Upload the ipynb to your Google Colab (no installation needed as Google Colab has its default ML package)
Replace id’s for Google_Search_Symptoms_and_COVID_Cases_Counties_Daily and covid19_weathersource_com to respective
id’s from Google Drive into ipynb files.
Run the code & read comments.
The following was used to run code for our output and project deliverables.
The "Group126_ARIMA_Forecasting.Rmd" which is
used to create the ARIMA training models for forecasting medical
symptoms based on different regressors mentioned in the report.
This code will load the two datasets mentioned below and create ARIMA
models mentioned above and produce two output csv files mentioned
below. These output csv files will be used to produce visualization
of the data for exploration and Analysis
i. Model_Predictions_All.csv
ii.
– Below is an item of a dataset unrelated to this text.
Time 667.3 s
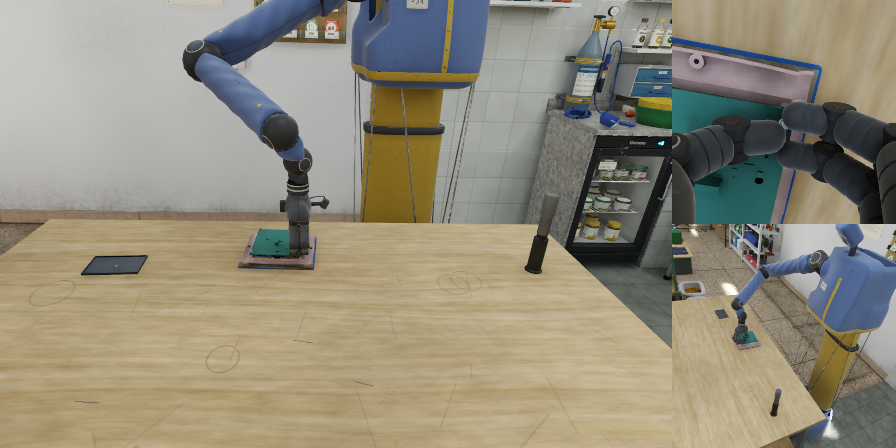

Error_Output_All.csv
"Error_Output_All.csv" contains the RMSE & MAPE results for
different models. "Model_Predictions_All.csv" contains the actual
and predicted results for each of the training model.
Note:- Wherever the relevant data is not available the results will
shows as "NA"
b. Visualization -This folder contains the web application made using d3.js, html & css
to explore the results that are generated by the data analysis code
above
i. Data - This folder contains the output files that are generated
above along with the json file used to display the USA
choropleth map.
ii. javascript, css, lib - This folder contains the d3.js code & stylesheet
code used and lib folder contains the javascript files that are
needed.
iii. - Index.html is used to start the application.
INSTALLATION
============
1. Install Python 3.x and R & R Studio Installation & IDE
EXECUTION
=========
-------------------------------------------------------------------------------
NOTE:- IF YOU WANT TO RUN THE VISUALIZATION DIRECTLY PLEASE GO TO STEP NUMBER 5
-------------------------------------------------------------------------------
1. Download "covid dataset" by following the steps below.
a. Follow the below link and "View Dataset"
link:- https://console.cloud.google.com/marketplace/product/bigquery-public-datasets/covid19-search-trends?filter=solution-type:dataset&filter=category:covid19&id=11b13b01-661a-43ab-9a47-98cf02b165f9&pli=1
b. Input the code below and run the query.
SELECT *
FROM `bigquery-public-data.covid19_symptom_search.counties_daily_2017`
UNION ALL
SELECT *
FROM `bigquery-public-data.covid19_symptom_search.counties_daily_2018`
UNION ALL
SELECT *
FROM `bigquery-public-data.covid19_symptom_search.counties_daily_2019`
UNION ALL
SELECT *
FROM `bigquery-public-data.covid19_symptom_search.counties_daily_2020`
c. Click "Save Results" and store the data on google drive.
d. Export the csv from google drive to your local computer.
2. Download "weather dataset" by following the steps below.
a. Follow the below link and "View Dataset"
link:- https://console.cloud.google.com/marketplace/product/gcp-public-data-weather-source/weathersource-covid19?filter=solution-type:dataset&q=weather%20source&id=88b8d575-e1cd-48ec-98d0-8fdf2bbddd5f
b. Input the code below and run the query.
SELECT *
FROM `bigquery-public-data.covid19_weathersource_com.county_day_history`
c. Click "Save Results" and store the data on google drive.
d. Export the csv from google drive to your local computer.
3. Load "CODE/Data Analysis/Group126_ARIMA_Forecasting.Rmd" in R Studio IDE and execute. Please
make sure the download csv files are of same names mentioned in the code.
4. After the output files from training models are created from above steps, move the files
of "CODE/Visualization/data/" folder.
5. start the terminal (command prompt) and go to the folder "CODE/Visualization".
Start the webserver using python3 using command "python3 -m http.server 8000"
6. Open up the browser and load "localhost:8000/". This should load "index.html" and will
start our webpage to show our project's visualization.